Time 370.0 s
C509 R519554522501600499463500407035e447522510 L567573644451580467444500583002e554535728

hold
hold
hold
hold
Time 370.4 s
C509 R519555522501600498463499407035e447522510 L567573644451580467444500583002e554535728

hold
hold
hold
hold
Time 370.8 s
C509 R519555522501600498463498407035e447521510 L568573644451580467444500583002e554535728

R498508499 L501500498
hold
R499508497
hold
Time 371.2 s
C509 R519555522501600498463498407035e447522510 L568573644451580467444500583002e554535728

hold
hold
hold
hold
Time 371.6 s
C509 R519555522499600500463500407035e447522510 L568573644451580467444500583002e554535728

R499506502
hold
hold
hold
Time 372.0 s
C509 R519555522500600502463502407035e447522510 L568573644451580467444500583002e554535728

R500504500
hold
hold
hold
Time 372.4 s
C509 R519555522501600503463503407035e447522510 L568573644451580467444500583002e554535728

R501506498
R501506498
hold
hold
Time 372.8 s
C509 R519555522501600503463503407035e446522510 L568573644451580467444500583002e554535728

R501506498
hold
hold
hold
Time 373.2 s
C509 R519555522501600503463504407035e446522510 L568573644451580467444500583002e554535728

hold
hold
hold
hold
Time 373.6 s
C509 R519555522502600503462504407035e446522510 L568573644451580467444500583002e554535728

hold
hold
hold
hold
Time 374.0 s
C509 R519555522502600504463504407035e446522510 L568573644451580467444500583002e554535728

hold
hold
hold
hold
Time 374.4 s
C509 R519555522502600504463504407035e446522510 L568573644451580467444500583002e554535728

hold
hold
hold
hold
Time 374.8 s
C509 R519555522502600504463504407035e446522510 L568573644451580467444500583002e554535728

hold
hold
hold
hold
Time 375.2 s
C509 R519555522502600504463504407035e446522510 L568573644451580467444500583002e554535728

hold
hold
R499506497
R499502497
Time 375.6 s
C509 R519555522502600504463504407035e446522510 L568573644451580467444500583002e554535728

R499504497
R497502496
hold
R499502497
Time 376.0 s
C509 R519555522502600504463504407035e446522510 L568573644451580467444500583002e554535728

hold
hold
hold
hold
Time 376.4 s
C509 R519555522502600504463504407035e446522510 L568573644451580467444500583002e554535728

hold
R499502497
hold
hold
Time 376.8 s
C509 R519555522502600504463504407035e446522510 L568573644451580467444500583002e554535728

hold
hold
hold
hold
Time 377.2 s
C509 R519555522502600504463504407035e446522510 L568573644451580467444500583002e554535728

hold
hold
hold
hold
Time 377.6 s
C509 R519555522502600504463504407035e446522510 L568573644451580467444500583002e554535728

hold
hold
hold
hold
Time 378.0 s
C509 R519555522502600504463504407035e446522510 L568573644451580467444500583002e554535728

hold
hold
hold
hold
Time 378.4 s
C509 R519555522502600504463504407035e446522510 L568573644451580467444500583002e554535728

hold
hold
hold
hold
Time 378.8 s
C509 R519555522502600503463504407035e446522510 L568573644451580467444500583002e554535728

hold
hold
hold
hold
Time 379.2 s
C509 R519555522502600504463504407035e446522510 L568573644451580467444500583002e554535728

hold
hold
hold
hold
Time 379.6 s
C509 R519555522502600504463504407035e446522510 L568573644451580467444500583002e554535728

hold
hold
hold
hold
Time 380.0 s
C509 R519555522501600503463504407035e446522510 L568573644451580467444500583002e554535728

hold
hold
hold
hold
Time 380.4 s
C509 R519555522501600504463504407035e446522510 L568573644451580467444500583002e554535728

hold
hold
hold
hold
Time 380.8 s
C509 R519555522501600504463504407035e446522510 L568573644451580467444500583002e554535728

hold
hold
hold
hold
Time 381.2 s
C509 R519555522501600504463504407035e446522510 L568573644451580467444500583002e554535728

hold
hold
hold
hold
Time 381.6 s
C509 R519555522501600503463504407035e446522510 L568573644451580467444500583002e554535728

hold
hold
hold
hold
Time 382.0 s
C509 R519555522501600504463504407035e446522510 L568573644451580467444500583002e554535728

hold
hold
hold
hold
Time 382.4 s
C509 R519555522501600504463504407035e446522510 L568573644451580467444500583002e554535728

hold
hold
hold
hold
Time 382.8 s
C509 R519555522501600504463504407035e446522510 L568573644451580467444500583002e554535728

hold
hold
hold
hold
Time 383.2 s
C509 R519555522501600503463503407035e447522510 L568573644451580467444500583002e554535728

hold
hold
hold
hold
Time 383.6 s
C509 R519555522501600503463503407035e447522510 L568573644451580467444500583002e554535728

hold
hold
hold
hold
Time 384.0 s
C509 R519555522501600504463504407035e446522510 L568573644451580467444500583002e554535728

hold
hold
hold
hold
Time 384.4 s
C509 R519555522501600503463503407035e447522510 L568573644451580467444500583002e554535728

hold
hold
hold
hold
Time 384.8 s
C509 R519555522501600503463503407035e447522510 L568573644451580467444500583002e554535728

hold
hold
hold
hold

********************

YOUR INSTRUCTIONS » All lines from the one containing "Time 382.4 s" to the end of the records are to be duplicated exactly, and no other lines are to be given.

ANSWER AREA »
Time 382.4 s
C509 R519555522501600504463504407035e446522510 L568573644451580467444500583002e554535728

hold
hold
hold
hold
Time 382.8 s
C509 R519555522501600504463504407035e446522510 L568573644451580467444500583002e554535728

hold
hold
hold
hold
Time 383.2 s
C509 R519555522501600503463503407035e447522510 L568573644451580467444500583002e554535728

hold
hold
hold
hold
Time 383.6 s
C509 R519555522501600503463503407035e447522510 L568573644451580467444500583002e554535728

hold
hold
hold
hold
Time 384.0 s
C509 R519555522501600504463504407035e446522510 L568573644451580467444500583002e554535728

hold
hold
hold
hold
Time 384.4 s
C509 R519555522501600503463503407035e447522510 L568573644451580467444500583002e554535728

hold
hold
hold
hold
Time 384.8 s
C509 R519555522501600503463503407035e447522510 L568573644451580467444500583002e554535728

hold
hold
hold
hold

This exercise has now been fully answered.